Отец всё еще спал. Лицо у него разгладилось, во сне он чему-то улыбался. Я осторожно присела рядом. Когда солнце перевалило на закат, потянуло прохладным ветерком я, боясь, как бы отец не простудился, стала тихонько его будить.

— Папанька, проснитесь, домой пора.

Он открыл глаза, недоумевающее огляделся вокруг, как будто забыл, где находится. Увидел рыдванку, полную дров, смутился и с виноватым видом воскликнул:

— Сколько же я проспал, дочка?! Ох-хо-хо, что ж ты меня не разбудила раньше?! И как ты одна управилась?!

— Это дело нехитрое, — рассмеялась я в ответ. — Вы же сами меня всему научили.

Запрягли коня и отправились домой. Отец возвращался совершенно счастливый и довольный. Он даже пытался что-то запеть, но закашлялся и замолк. На щеках проступил легкий румянец.

Глядя на него, у меня, вдруг, зародилась безумная надежда на то, что он поправится.

К нашему возвращению мать напекла его любимых блинной и отец с аппетитом, чего уже давно не было, съел несколько штук.

Месяц пролетел незаметно. Я почти каждый день сопровождала отца на прогулках. Он хотел побывать везде — на конюшне, где подолгу оглаживал лошадей и разговаривал с ними; на берегу речки, где у нас был маленький огородик; на Солянском роднике, где пил воду и приговаривал:!Ох и вкусна водичка!"

После прогулок сразу ложился и засыпал тяжелым, беспокойным сном.

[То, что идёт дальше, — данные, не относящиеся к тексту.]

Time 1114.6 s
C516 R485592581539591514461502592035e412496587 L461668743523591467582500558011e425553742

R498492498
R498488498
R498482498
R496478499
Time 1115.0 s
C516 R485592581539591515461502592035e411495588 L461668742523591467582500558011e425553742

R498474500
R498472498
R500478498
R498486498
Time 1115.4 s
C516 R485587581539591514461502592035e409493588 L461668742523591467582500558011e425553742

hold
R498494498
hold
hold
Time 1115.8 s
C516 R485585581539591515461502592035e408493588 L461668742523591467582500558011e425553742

В конце октября я уезжала. Мать и отец провожали меня. Села в автобус, глянула в окно — мать плакала, а отец стоял, опустив голову, и что-то чертил палочкой на песке. Таким я его и запомнила. Еще долго, пока автобус не перевалил через гору, я видела на автобусной остановке крошечные фигурки родителей. Наверное, и они провожали глазами автобус, пока он не скрылся. Через неделю, по приезде в Москву, я получила телеграмму.

* * *

…Машина, вдруг, резко остановилась, прервав нить моих воспоминаний. Мы приехали. Уже совсем рассвело, и метель немного утихла. На негнущихся ногах вошла в калитку, желая как можно скорее увидеть отца и одновременно страшась этой минуты.

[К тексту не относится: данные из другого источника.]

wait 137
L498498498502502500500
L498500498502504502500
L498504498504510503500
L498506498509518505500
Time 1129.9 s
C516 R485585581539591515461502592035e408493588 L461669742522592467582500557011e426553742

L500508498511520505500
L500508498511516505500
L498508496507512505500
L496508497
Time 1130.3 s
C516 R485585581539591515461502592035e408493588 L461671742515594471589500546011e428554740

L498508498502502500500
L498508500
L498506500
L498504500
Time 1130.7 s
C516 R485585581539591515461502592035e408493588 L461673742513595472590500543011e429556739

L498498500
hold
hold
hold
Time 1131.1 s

В избе от людей было не протолкнуться. Увидев меня, все расступились. Отца еще не переложили в гроб, он лежал на диване, как будто спал. Маленький, усохший, не похожий на себя. Только скрещенные на груди руки, руки вечного труженика, остались прежними. Под пергаментом восковой кожи разбегались ручьями набухшие жилы. Я припала сухими губами к этим рукам. Слез почему-то не было. Только боль, жгучая боль разлилась по всему телу, невыносимая тоска клещами сжала сердце. Хотелось кричать, кричать и кричать от безысходного горя.